À chegada ao Largo, “o povo está na rua e é uma festa, numa celebração assombrosa da liberdade”, afirmou o filósofo, que foi presidente da Assembleia Municipal de Alcobaça e vereador na Câmara.
Estavam também na zona muitas vendedoras de flores. “Tínhamos fome, pedíamos sandes… mas elas deram-nos o que tinham e que eram cravos e, nós, além de os agitar também colocámos nas armas…”, lembrou o cadete, que ainda teve como missão defender as instalações da RTP.
“Foi uma experiência radical para toda uma geração”, concluiu o alcobacense que voltou a reforçar que “era gente muito nova” que avançou sobre Lisboa.
Doutorado em Filosofia e autor de vários livros, Amílcar Coelho diz que ficou marcado pelo sucedido. “Foi uma força que me inscreve como cidadão português. Não me imagino no século XXI sem este acontecimento!” resumiu Amílcar Coelho que se considera  um ator anónimo de Abril, um dos Rapazes dos Tanques.

“Uma felicidade indescritível!”
O caldense Luís Serrenho estava no Quartel de Vendas Novas e também participou no golpe militar que derrubou o fascismo. No início de 1974, conta, viva-se um enorme descontentamento não só por causa da Guerra Colonial como pelo facto de terem sido presos vários camaradas  em resultado do 16 de março, a Intentona falhada, que partiu das Caldas.

Luís Serrenho foi empresário e continua ligado a causas cívicas e solidárias

“Entre o 16 de março e o 25 de abril ficámos à espera de qual seria o dia para agir. Começámos a preparar as coisas…”, revelou o caldense, que se voluntariou para a ação.
E quando lhes foi dito que o dia chegara, os militares que se voluntariaram já tinham agrupado as Berliets e preparado as bocas de fogo que foram levadas para a capital. Por volta das 22h00 de dia 24 de abril, tinha “tudo organizado na parada: as guarnições que compõem cada secção e os oficiais do movimento foram à sala prender o primeiro e o segundo comandante”. Saíram por volta da meia-noite, após ter ouvido o “Grândola Vila Morena” que era, como se sabe, a senha de partida. Luís Serrenho conta que partiu uma coluna militar completa com perto de cem homens. “Até cozinha levava mas, na verdade, não se fez comida.
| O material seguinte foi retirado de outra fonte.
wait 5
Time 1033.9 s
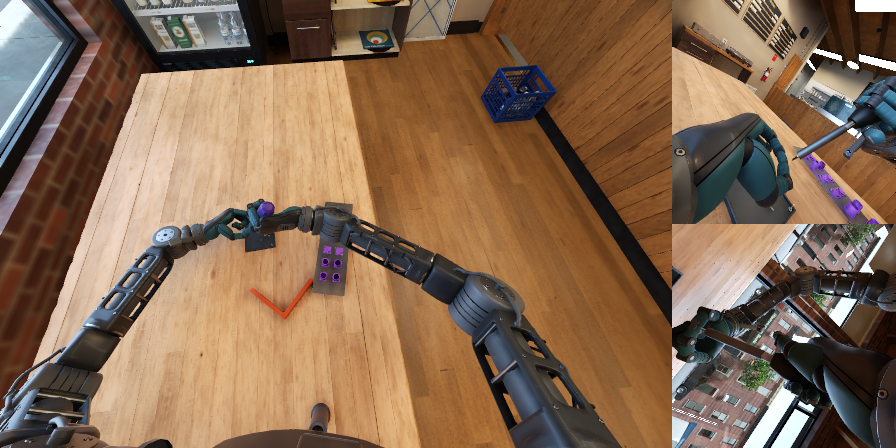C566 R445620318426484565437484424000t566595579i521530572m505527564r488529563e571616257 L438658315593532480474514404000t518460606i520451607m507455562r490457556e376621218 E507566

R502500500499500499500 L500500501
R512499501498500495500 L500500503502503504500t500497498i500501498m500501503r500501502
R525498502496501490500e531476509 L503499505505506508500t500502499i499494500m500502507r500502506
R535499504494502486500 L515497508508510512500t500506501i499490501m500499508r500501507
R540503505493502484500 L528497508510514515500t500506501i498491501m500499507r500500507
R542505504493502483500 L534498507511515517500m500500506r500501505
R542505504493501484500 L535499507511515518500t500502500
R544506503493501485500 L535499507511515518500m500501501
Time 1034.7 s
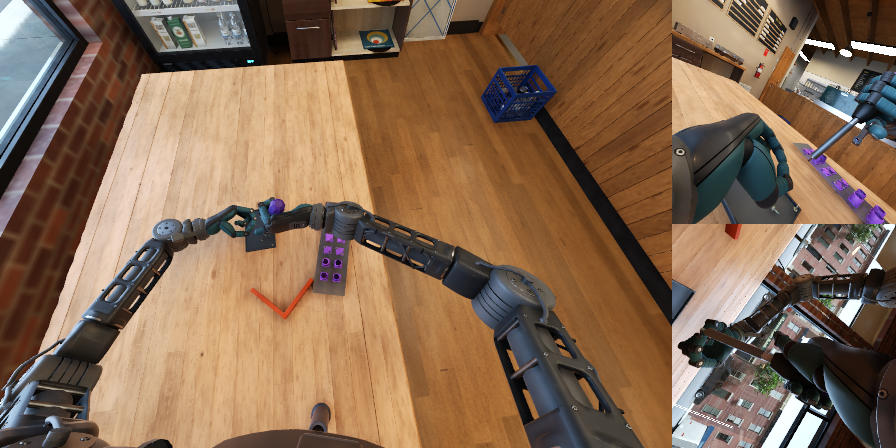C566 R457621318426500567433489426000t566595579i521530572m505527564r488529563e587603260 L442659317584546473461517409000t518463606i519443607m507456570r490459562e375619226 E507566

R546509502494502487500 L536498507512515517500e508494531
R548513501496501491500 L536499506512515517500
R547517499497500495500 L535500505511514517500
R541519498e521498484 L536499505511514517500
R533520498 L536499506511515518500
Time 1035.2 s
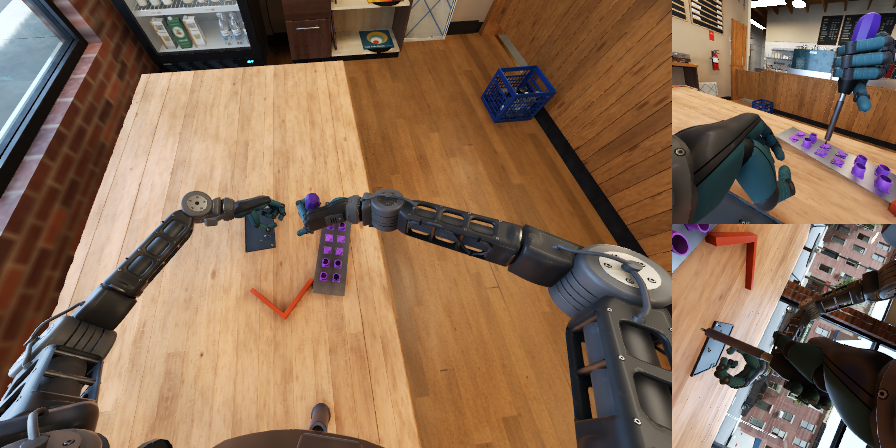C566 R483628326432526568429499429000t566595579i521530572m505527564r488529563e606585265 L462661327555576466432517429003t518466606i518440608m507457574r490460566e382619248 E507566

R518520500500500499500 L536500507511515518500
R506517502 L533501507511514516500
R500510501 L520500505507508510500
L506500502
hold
Havia outras prioridades.”
Chegaram à zona da grande Lisboa por volta das 6 da manhã, numa viagem lenta, pois as viaturas seguiam no máximo dos máximos a 50 quilómetros por hora.
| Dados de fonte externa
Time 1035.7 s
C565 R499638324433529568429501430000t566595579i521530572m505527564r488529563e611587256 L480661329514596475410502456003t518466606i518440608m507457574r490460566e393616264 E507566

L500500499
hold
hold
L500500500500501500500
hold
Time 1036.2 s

“Ao chegar a Almada, ficámos aterrorizados, pois chamavam-se profissionais de saúde para os hospitais e pedia-se a quem pudesse para dar sangue…”, disse o caldense, que pertencia à Artilharia cuja unidade foi colocada junto ao Cristo Rei com o objetivo de socorrer alguma situação que fosse feita às forças revoltosas, lideradas por Salgueiro Maia que já estava com as tropas no Terreiro do Paço. “Na verdade, não sabíamos se teríamos oposição…”, contou o caldense, que contou o caso da fragata Gago Coutinho que estava no Tejo, e de onde surgiram ordens de abrir fogo sobre as tropas. “O bom senso dos militares que lá estavam e não assumiram a voz de comando dessa força da Marinha foi fulcral”, conta Luís Serrenho, para quem se deve ao povo o facto de “tudo ter corrido bem”: “A operação foi estrategicamente bem montada e contou-se com o apoio popular, algo que foi fundamental!”.
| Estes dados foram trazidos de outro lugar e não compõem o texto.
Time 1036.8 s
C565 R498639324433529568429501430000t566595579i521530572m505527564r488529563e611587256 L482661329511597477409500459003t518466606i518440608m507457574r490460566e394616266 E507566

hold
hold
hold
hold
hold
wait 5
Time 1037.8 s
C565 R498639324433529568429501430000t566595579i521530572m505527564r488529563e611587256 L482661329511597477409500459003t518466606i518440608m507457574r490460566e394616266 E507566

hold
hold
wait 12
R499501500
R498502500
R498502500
Luís Serrenho foi ainda chamado para ir ao Quartel dos Lanceiros 2, na Calçada da Ajuda, onde a polícia militar não se queria render, o que gerou alguns momentos de tensão. “Depois lá colocaram uma bandeira branca e foi nessa altura que encontrei o Reis, que jogava no Caldas e que tinha casado cá!”, contou o militar que depois foi empresário.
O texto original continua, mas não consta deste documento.